When to apply concurrency?

Generally spoken you can apply concurrency whenever you can execute your code parallelly. Imagine a simple example where you want to add 8 numbers.

To further simplifiy things, let's assume each addition would take a full second. So it would take 7 seconds to add these 8 number as we have to do 7 operations. How could you compute this in multiple threads? Well you could simple split these operations up into 7 additions of their own:

So in the first phase we would need 4 CPU cores in the second only 2 and in the last only 1. By applying this we theoretically save 4 seconds as this takes only 3 seconds to compute the 7 additions. We have to say theoretically as this is a insanely simplified example that doesn't cosider various problems that occur when applying this.

Nevertheless, as you might have noticed, you have to know pretty exactly what your actual computation task is to apply concurrency in a meaningful way. You also have to know, if your concurrent computation is mathematically valid. We get into trouble if we just do the same with:

What is a process?

A process or task is a program in execution. It is a specific instantiation of a program on a system and has additional information besides its actual code. To execute it, your program must be translated to instructions your CPU is able to understand. This is something you usually don't have to care about as compilers and interpreters do this for you.

But to actually execute it, your translated code still has to move to the CPU somehow.

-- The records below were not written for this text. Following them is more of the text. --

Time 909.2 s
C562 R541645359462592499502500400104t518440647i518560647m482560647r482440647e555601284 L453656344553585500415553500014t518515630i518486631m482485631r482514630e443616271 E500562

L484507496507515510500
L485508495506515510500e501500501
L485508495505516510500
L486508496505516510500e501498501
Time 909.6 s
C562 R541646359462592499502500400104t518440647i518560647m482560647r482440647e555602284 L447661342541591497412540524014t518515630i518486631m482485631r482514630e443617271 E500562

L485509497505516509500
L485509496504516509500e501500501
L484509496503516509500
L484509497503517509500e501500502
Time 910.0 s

This happens by loading the information into the main memory and from there to your CPU Theres actually happening a lot more but it's way too much for this article, you may read it up here:

Depending on which operating system you use, your system will assign a fixed or variable amount of main memory to this process wherein its information will be stored.

Process information

The allocated memory usually is splitted into four crucial segments:

  • Heap: Contains dynamically assigned memory for storing relevant information
  • Stack: Contains jump labels and local variables
  • Data: Contains global variables
  • Text: Contains the actual instructions that should be executed on your CPU

Despite the fact that you do not have infinite main memory heap and stack may not increase infinitely either. They usually share an allocated size of memory. You may have heard the term „stack overflow“ and now you know what is meant with it. When your program code is stored in the main memory the so called scheduler will assign CPU computation time to it and then it may finally be executed (Not fully, just as long as its computation time allows).

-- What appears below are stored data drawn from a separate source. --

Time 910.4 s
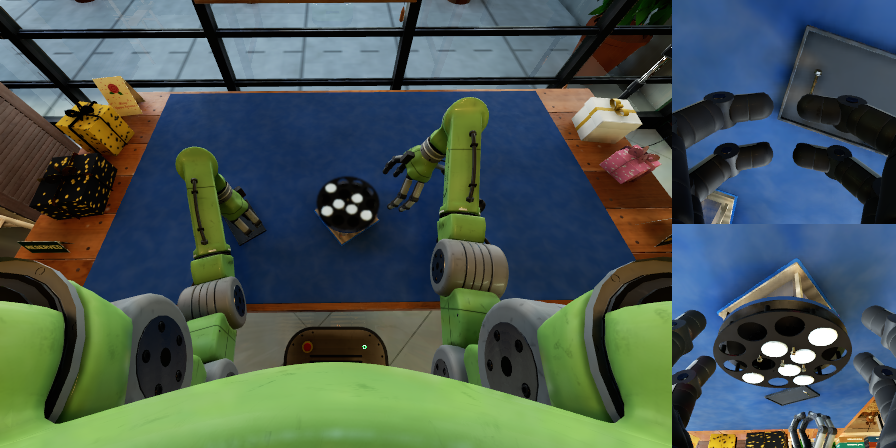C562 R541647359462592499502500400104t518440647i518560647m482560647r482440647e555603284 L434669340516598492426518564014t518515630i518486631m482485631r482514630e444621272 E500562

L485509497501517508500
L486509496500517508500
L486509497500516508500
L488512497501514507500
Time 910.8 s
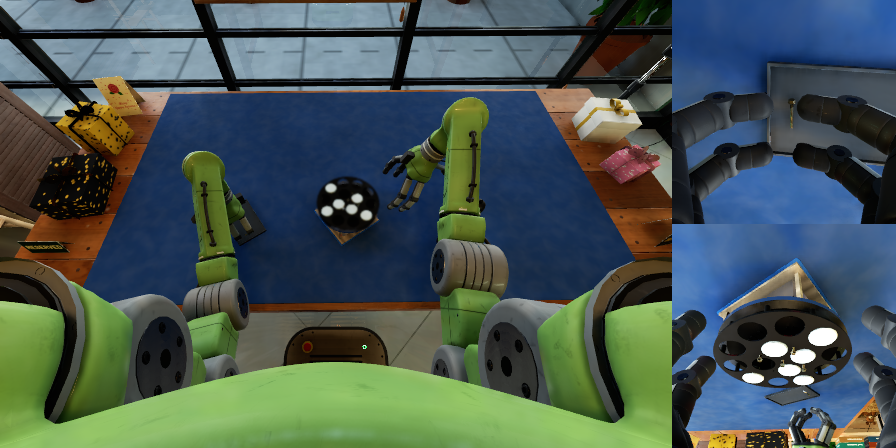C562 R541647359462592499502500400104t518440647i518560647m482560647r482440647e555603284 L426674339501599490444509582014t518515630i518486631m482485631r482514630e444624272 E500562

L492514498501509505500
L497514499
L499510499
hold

As this shouldn't go too much into boring details, I will not elaborate further here. If you want to know more on this, please leave a comment and I will try to write a more detailed version.

What is a thread?

A thread is a part of a program that can be executed concurrently. A process may contain various threads. There are two major classes of threads:

  • Kernel threads: the operating system supervises them
  • User-Threads: a program must supervise them

A thread shares the data- text-segment with all other threads of the same process. Threads can be executed on multiple CPU cores. However, threads also have some additional information of their own:

  • Stack
  • Program Counter

The stack usually is stored in the memory allocated for the stack of the process. Whereas the program counter is independent. These terms clarified we may finally come to the actual concepts of applying parallelization.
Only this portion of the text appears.